Lo scorso 27 gennaio, la commissione Affari esteri del Parlamento europeo, proprio in vista della 60esima sessione Onu, ha adottato una risoluzione su “Diritti, priorità e raccomandazioni dell’Unione europea”, giocando un ruolo più attivo dentro l’organizzazione. Si chiedeva alla Presidenza di agire a favore dell’iniziativa brasiliana, sottoscrivendo e raccogliendo il sostegno di altri paesi, e di fare in modo che la questione rimanesse all’ordine del giorno.

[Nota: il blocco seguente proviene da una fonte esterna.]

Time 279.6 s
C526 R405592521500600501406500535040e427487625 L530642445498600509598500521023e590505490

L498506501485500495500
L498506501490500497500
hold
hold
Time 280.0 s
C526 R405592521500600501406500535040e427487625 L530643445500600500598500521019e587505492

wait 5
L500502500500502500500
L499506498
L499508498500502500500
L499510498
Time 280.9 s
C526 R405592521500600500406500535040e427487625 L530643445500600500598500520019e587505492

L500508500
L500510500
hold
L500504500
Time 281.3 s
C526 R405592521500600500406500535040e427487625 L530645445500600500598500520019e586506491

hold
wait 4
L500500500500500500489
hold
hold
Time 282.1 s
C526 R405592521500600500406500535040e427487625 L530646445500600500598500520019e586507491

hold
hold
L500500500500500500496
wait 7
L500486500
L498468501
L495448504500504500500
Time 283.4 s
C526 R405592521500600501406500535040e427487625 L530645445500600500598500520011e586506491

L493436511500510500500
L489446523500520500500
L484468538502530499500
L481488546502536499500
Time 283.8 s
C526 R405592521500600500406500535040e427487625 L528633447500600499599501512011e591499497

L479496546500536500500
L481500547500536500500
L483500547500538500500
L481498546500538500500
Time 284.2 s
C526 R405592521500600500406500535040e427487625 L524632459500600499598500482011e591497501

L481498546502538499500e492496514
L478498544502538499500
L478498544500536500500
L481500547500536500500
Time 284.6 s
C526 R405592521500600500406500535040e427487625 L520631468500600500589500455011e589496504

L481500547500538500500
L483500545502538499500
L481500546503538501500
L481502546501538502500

L’Italia per voce del sottosegretario agli Esteri, Margherita Boniver dichiarò di voler sostenere l’iniziativa brasiliana, A Ginevra, l’Ilga, l’unica coalizione internazionale delle persone Glbt, ha lanciato una petizione d’appoggio alla risoluzione brasiliana (43.000 firme) da consegnare all’ambasciatore australiano Mike Smith, presidente di questa 60esima sessione UNCHR.

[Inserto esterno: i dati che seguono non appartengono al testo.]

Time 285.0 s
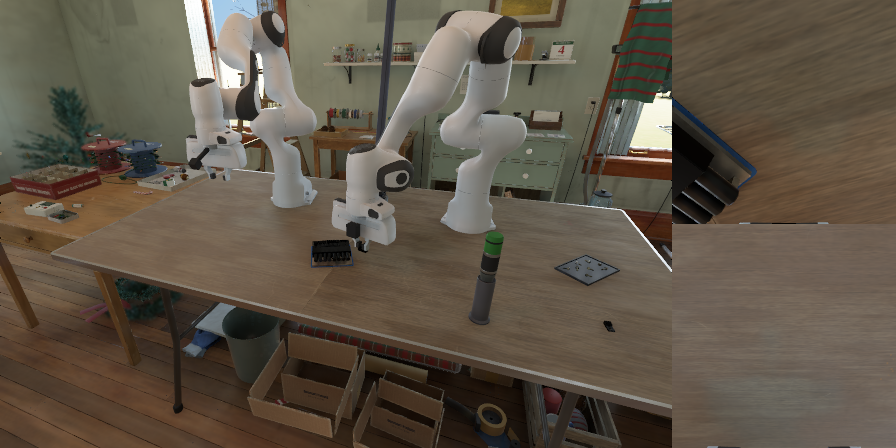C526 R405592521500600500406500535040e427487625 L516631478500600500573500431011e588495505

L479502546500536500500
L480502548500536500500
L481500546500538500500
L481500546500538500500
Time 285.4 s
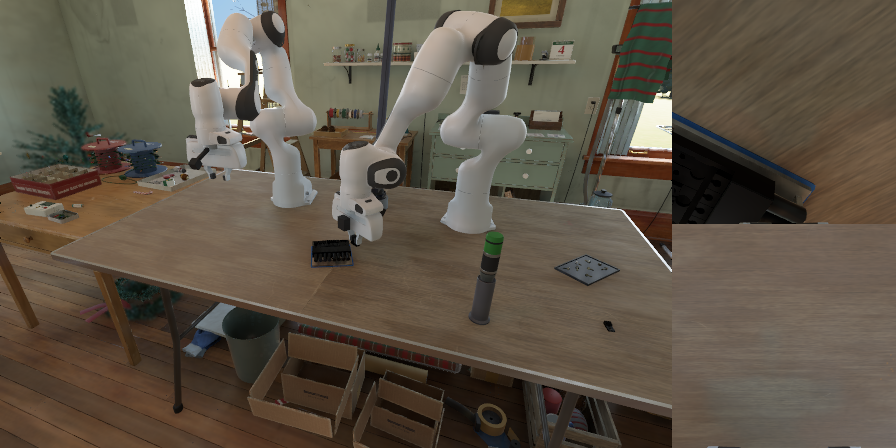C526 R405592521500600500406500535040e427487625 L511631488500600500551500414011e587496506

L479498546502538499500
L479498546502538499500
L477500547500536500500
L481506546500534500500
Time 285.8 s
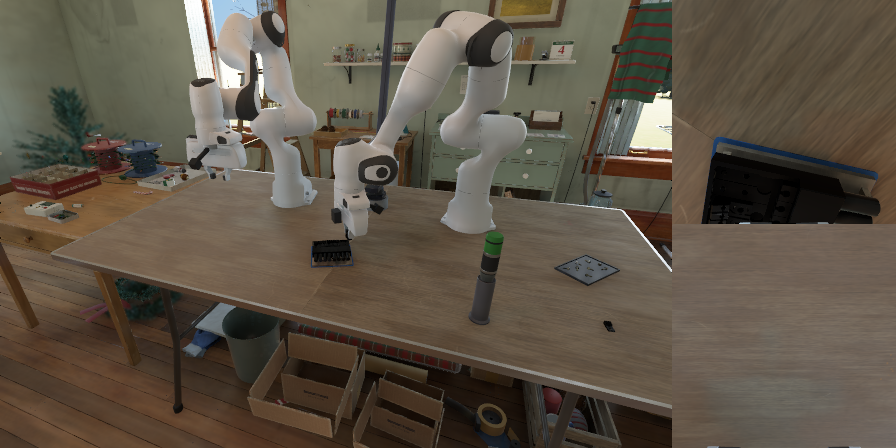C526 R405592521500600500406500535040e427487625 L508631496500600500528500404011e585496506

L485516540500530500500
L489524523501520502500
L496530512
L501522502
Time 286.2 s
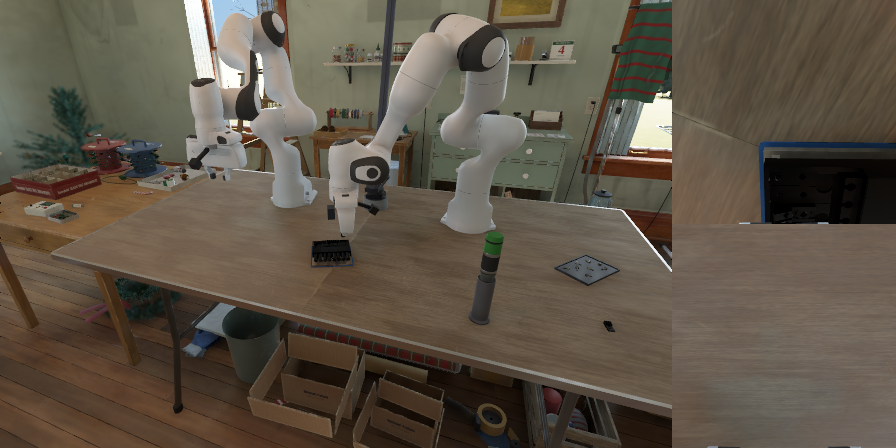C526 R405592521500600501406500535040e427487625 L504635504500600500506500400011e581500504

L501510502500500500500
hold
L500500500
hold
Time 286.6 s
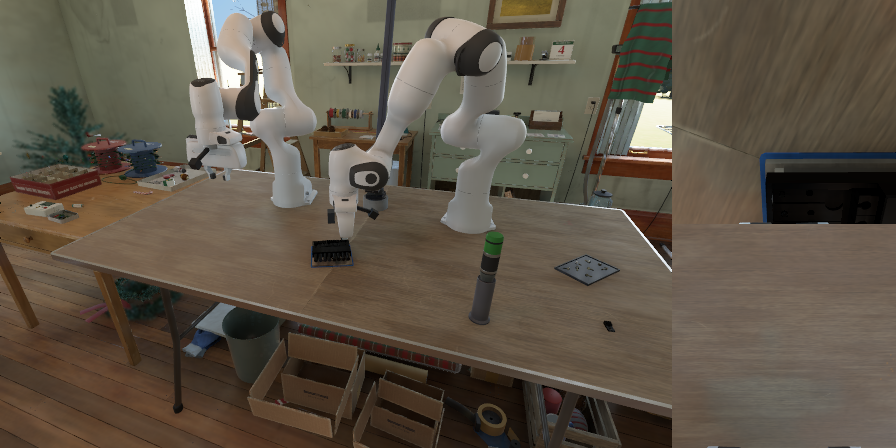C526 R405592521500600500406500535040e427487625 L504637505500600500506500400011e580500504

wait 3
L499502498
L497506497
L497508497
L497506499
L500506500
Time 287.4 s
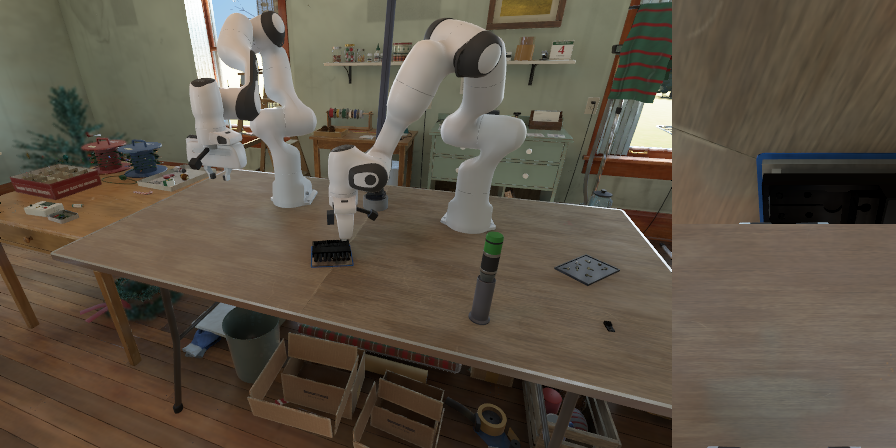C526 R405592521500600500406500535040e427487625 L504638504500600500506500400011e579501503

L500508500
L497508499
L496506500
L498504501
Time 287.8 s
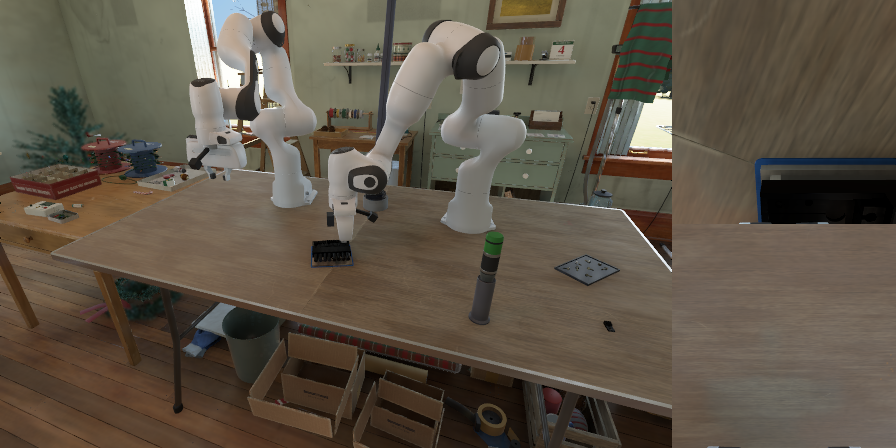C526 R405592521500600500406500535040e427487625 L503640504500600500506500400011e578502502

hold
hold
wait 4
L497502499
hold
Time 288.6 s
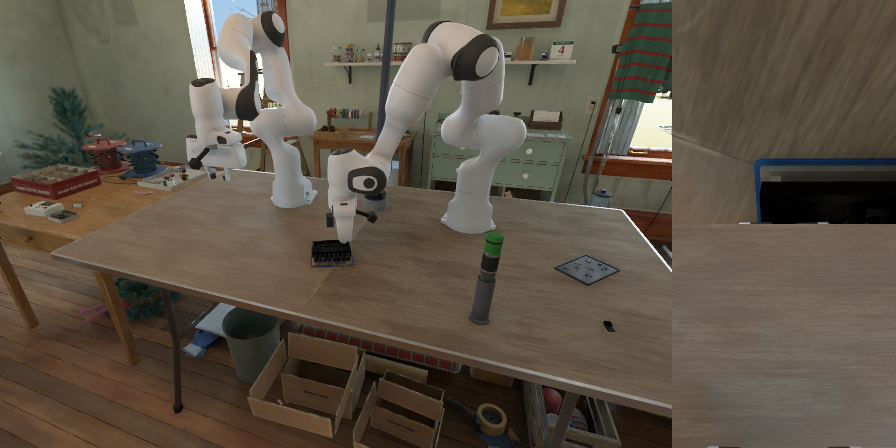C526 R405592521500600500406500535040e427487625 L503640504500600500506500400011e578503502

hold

Lunedì 29 marzo il colpo di scena. Il Brasile decide di bloccare la votazione sulla risoluzione, dopo aver accertato la mancanza di consenso da parte della maggioranza delle delegazioni presenti. Consenso difficile a trovarsi quando la politica entra con virulenza anche in organismi che dovrebbero relazionarsi su temi di diritto internazionale. «L’opposizione più forte – spiega Riccardo Gottardi, co-presidente di Ilga Europe – è giunta dai paesi islamici e dal Vaticano. Anche coloro che erano in armonia col Brasile hanno fatto prevalere le rivalità tra stati occidentali e orientali, tra quanti sono con la politica espansionista americana e il resto del pianeta». Emerge così un lacerante dubbio: visto che la Commissione Onu per i diritti umani (UNCHR) è chiamata a trattare giustizia e diritti umani, non solamente sugli orientamenti sessuali, ma anche su conflitti armati, diritti delle donne, libertà di stampa, forme moderne di schiavitù, tortura e detenzione, esecuzioni sommarie e tanto altro ancora, temi che riguardano non solamente gli stati islamici ma anche quelli occidentali, il dubbio dei ricatti incrociati diventa più palese; la politica del “do ut des” si fa largo nelle diplomazie ginevrine tra quanti occorrono di una patente di equità e giustizia giusta e coloro che ne ricavano benefici diversi. Se a questo sommiamo gli integralismi religiosi arabo-vaticani, ecco compresa la solitudine in cui è stato lasciato il Brasile. «Gli Stati Uniti sono i primi a tenere in pugno la situazione. Va ricordato che il Sudafrica, convinto assertore della linea brasiliana, paese di grandi libertà verso la comunità omosessuale, è stata sottoposto a pressioni e ricatti, anche da parte della Cina, che nulla avevano a che vedere con i diritti umani. E così le discussioni vengono veicolate su altre cose, come le relazioni tra Usa e il mondo, le divisioni tra nord e sud, e quant’altro. Nella discussione sul tema a noi pertinente desideriamo ringraziare Margherita Boniver, sottosegretario agli Esteri, che ha difeso i nostri diritti, gli otto paesi che hanno difeso l’orientamento sessuale e i tre che hanno aggiunto a questa difesa quella dell’identità di genere, nomi “eccellenti” come l’Armenia, l’Argentina, il Messico» dice Riccardo Gottardi.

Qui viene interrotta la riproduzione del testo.